There are other medications that also dampen desire such as tranquilisers, high blood pressure pills and mood stabilizer amongst many. It must also be noted that even mediation that isn’t anyway connected to sexual; arousal can have an adverse affect on sexual desire. When talking to your doctor about any new medication and finding that it may alter your libido it might be best to ask if there maybe a viable alternative.
Depression seems to be a part of modern life. If you are feeling down and cannot shake the feeling it may mean you have depression. If you feel this way then it maybe time to see you doctor. Depression will make many people listless, drowsy, sad, angry, upset and very emotional. Depression will have a very noticeable effect on libido. It is known that as many as seventy five percent of people with depression also suffer a lowered sex drive.

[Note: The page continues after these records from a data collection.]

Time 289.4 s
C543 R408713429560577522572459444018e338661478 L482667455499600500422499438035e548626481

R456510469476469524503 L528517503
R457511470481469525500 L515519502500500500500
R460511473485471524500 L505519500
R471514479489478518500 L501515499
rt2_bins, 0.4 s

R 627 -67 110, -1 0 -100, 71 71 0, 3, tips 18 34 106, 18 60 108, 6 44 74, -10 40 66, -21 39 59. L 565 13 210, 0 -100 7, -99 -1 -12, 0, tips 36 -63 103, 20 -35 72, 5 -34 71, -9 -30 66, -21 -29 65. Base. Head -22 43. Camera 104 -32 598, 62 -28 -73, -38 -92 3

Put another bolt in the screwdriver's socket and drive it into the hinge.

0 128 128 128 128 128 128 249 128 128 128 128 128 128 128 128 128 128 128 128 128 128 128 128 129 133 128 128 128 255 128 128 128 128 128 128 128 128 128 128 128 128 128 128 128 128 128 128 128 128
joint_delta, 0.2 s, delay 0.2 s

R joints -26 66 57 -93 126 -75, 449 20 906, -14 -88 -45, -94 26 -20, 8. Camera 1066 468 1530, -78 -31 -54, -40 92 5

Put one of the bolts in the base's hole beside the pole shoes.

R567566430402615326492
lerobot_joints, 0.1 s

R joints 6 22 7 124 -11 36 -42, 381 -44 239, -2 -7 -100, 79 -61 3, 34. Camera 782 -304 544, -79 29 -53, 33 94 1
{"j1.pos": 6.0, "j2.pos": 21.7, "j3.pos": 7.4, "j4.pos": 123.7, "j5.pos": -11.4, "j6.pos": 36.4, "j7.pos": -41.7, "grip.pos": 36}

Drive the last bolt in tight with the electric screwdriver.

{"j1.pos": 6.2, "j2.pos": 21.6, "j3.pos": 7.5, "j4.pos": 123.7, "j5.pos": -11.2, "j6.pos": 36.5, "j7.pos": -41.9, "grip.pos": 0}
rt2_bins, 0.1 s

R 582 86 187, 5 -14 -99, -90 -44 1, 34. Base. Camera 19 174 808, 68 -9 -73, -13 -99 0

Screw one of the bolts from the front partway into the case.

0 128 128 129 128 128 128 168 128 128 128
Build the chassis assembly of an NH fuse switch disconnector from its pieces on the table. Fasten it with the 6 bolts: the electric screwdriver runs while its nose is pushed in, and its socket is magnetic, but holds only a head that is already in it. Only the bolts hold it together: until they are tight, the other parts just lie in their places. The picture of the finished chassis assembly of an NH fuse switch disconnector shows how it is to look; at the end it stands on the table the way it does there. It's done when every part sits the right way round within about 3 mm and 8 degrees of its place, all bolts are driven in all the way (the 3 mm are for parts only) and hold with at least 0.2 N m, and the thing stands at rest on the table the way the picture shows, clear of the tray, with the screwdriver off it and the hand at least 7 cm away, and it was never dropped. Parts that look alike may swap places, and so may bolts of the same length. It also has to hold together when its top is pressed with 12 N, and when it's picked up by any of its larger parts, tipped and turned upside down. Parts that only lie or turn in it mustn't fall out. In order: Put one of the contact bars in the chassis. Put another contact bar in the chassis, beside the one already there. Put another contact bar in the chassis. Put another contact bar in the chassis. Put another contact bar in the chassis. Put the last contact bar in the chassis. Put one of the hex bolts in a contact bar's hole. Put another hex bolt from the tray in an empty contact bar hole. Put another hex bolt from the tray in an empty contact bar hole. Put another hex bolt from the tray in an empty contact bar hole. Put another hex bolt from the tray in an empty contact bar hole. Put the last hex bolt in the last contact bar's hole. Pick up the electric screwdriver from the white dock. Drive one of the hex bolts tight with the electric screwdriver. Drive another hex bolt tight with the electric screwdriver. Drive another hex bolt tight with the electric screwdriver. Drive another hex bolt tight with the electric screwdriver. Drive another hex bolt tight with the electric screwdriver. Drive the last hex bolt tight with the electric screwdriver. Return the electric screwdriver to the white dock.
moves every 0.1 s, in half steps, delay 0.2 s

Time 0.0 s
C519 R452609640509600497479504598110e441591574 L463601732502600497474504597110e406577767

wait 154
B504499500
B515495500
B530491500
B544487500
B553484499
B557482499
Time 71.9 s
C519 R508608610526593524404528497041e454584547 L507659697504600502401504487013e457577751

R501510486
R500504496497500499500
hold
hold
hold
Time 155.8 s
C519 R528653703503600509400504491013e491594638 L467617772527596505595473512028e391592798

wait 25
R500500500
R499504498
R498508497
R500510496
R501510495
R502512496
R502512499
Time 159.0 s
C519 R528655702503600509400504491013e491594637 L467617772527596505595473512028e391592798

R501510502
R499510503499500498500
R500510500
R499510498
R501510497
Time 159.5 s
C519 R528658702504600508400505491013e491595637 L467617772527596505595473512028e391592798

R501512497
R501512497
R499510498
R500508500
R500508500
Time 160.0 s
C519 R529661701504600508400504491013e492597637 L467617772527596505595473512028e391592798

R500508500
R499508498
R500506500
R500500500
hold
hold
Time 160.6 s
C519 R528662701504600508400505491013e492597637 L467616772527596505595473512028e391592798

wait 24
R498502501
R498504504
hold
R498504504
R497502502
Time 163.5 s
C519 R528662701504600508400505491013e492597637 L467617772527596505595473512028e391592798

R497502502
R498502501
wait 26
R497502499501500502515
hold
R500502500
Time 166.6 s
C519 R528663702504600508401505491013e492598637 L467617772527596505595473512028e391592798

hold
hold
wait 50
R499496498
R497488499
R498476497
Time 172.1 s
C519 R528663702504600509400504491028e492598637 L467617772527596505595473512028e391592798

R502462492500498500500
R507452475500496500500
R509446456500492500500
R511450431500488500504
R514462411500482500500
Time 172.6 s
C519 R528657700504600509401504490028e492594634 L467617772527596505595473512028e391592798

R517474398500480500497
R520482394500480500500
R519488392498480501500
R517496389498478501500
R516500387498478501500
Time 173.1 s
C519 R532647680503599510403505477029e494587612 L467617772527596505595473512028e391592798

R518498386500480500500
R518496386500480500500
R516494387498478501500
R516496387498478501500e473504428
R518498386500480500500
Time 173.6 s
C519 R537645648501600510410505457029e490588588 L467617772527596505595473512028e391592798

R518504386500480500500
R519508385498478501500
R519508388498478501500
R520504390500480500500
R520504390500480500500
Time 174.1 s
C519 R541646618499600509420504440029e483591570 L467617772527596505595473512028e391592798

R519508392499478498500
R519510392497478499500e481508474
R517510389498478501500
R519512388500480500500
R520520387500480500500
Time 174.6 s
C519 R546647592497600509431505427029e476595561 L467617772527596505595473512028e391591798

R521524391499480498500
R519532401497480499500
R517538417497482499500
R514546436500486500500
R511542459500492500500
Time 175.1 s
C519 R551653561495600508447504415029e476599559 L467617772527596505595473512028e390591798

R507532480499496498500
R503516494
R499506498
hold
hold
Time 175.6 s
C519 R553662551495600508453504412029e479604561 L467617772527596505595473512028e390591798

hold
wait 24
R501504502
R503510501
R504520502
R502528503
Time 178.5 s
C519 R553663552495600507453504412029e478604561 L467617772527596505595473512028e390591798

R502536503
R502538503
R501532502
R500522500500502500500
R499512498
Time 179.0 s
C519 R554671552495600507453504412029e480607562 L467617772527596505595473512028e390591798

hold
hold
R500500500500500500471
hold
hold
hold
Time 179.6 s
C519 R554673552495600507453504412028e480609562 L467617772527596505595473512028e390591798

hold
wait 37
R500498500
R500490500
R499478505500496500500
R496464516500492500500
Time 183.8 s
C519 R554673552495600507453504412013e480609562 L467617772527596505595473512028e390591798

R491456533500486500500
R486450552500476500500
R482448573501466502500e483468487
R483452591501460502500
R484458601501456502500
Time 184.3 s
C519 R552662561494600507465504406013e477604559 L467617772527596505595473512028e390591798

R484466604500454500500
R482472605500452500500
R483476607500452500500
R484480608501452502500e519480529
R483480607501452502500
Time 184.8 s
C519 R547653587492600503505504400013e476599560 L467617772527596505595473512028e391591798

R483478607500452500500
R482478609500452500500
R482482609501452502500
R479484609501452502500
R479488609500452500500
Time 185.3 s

The very drugs that are used to treat depression (MAOI’s, SSRI’s and tricyclics) can also lead to sexual dysfunction, such as a delay in orgasm and lead to an adverse affect on the level of sexual desire.
There have been changes in the last few years that have given hope to people in this situation. There are drugs such as Viagra(r) with antidepressants. Then there may be the use of herbal remedies such a Ginkgo Bilboa, which is thought to help with lack of desire related to taking Paxil or other antidepressants. The there may also be Wellbutrin that has been shown to combat reduced sexual desire.
Please, though whatever you decide or look into always consult you doctor before any changing of medication or stopping your medications.
6. Medical Problems
There are many numbers of medical disorders that can lower libido such as a thyroid problem or hormone deficiency (especially in older people). A metabolic disorder; anything that adversely affects you metabolism (including an eating disorder, accident, trauma or illness) will obviously cause a lowered libido; it is also true to note that one in five American women have hypoactive sexual desire disorder (HSDD), more comely know as a low sex drive.
If you have ruled out all other reasons to why you have a low sex drive then consult you doctor. You may have a readily curable medical condition.
Conclusion
There isn’t such a thing as a normal libido we are all different and have different sex drives. If you feel frustrated by lack of sexual appetite, take it easy. . Your personal sense of normality is defined by how you feel about your sexuality and whether or not you’re happy with how you are expressing it.
If you are comfortable about your sexuality then congratulations; if however you feel that you may need a gentle push; then explore the remedies suggested here. There is though no miracle cure some of the suggestions here have worked for other people but may not work for you. It may just take time and patience. It may mean just going solo for a while with a sex toy or eating a piece of chocolate. Hey girls chocolates is an aphrodisiac after all!